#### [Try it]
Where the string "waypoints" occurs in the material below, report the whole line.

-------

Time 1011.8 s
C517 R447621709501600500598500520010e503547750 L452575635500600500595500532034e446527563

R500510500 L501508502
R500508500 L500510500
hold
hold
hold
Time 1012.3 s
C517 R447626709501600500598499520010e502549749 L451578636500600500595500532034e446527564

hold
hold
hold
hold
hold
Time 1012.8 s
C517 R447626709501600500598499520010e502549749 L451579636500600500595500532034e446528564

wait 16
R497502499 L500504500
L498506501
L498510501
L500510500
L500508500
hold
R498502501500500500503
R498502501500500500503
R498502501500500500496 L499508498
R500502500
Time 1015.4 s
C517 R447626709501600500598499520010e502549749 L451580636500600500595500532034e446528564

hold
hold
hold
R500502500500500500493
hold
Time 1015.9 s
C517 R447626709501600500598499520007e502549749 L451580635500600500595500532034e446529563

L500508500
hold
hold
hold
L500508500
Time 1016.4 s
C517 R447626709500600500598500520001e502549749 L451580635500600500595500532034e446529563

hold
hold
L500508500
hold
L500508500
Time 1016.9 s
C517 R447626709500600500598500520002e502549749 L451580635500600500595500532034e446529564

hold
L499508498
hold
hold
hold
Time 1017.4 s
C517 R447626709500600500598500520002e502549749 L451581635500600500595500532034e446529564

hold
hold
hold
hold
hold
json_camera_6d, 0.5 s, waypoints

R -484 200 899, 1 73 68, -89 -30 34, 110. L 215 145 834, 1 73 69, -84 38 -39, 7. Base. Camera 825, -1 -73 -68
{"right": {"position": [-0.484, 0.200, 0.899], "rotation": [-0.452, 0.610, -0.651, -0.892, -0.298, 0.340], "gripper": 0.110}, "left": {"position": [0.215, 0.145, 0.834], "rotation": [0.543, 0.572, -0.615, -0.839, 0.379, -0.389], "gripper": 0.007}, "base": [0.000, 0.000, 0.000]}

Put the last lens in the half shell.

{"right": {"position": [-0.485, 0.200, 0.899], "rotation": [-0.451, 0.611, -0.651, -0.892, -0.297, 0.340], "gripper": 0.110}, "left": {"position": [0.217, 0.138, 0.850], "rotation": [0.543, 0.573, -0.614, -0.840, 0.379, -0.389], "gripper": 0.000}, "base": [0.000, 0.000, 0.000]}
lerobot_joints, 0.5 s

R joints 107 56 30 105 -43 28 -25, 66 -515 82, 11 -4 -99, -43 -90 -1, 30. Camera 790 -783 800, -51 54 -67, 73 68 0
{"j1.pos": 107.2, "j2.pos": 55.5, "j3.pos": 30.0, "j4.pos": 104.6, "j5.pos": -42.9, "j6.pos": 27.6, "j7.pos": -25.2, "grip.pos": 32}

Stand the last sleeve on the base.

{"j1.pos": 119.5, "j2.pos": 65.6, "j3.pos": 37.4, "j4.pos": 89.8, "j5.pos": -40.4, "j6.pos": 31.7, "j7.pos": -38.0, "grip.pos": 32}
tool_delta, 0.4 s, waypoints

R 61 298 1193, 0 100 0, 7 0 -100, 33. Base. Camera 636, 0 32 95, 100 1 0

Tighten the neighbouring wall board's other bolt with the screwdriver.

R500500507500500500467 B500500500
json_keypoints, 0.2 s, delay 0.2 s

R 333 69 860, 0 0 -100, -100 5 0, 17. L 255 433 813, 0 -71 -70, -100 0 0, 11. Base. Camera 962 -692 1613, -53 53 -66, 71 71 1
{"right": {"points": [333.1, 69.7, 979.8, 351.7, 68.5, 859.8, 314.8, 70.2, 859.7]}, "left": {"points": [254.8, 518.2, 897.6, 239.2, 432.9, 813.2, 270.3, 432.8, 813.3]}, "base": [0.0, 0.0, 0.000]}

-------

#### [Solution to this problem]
json_camera_6d, 0.5 s, waypoints
tool_delta, 0.4 s, waypoints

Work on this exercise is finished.